Below is the pic I get when I plot all the fit lines against the spectrum, as you can see it is off by about 1000 (actually exactly 1000, as this leaves a least square residue of 10^-22, but I can't just randomly multiply without knowing why)
Just to elaborate on the picture. The green dots are the fft spectrum, the lines are the fits, the red dot is where it thinks the cutoff frequency is, and the blue line is the chi-squared fit, looking for the lowest value.
Take a look at the documentation for the FFT that you are using. Many FFTs introduce a scaling factor that is usually N * result (number of samples).

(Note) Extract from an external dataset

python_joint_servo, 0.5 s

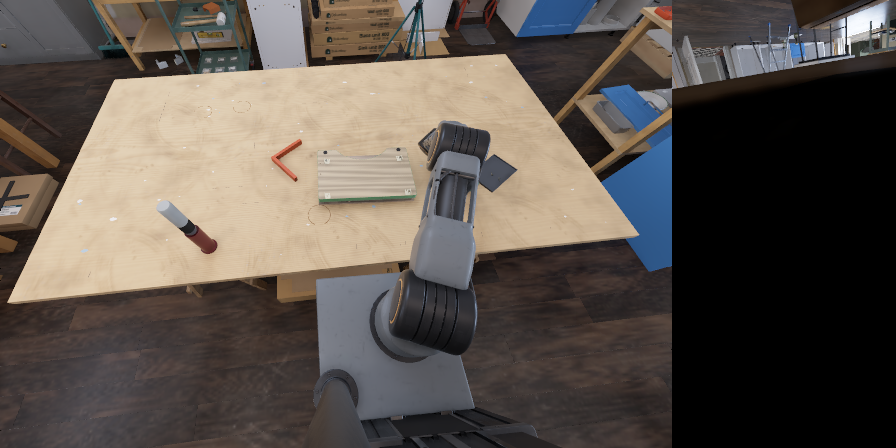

Multiplying by 1/N will scale the results back in line. (You said that the result is 1000 too high....could it be that you are using a 1024 size FFT?)
Your library FFT routine might include a scale factor of 1/sqrt(n).
Check the documentation for the fft you used, as the proportion of the scale factor allocated between the fft and the ifft is arbitrary.